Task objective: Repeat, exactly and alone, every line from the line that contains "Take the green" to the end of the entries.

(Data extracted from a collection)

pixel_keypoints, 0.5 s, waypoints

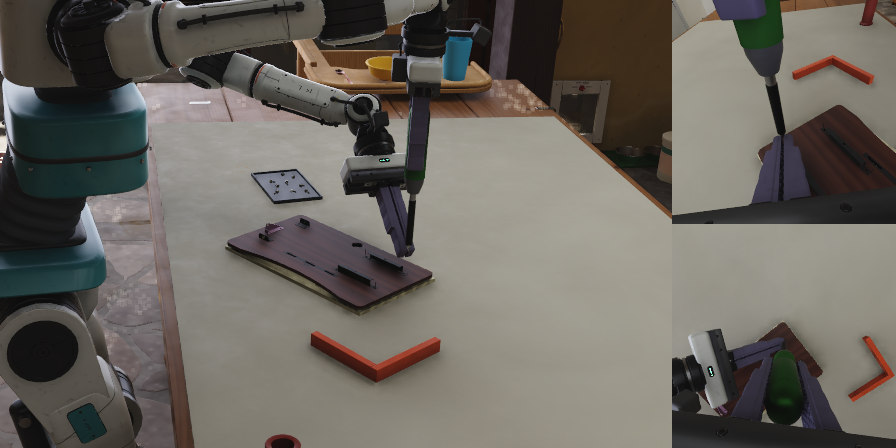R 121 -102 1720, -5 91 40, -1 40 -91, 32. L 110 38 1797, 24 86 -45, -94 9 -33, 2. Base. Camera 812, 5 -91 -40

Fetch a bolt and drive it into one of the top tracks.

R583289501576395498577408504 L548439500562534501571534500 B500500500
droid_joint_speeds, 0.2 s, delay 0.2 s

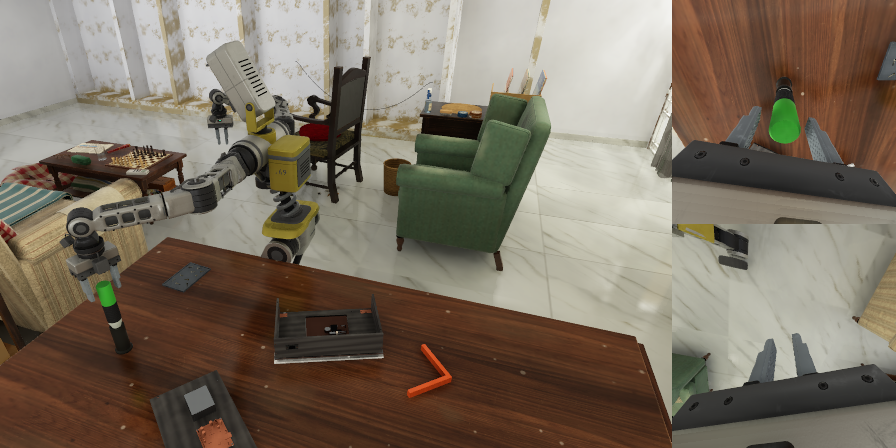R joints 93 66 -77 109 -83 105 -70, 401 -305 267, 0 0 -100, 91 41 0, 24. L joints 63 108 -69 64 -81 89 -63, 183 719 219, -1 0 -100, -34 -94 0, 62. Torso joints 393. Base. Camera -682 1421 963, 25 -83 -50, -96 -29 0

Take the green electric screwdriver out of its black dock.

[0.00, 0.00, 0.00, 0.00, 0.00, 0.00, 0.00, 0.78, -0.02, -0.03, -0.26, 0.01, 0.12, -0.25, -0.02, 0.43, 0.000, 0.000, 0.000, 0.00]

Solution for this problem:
Take the green electric screwdriver out of its black dock.

[0.00, 0.00, 0.00, 0.00, 0.00, 0.00, 0.00, 0.78, -0.02, -0.03, -0.26, 0.01, 0.12, -0.25, -0.02, 0.43, 0.000, 0.000, 0.000, 0.00]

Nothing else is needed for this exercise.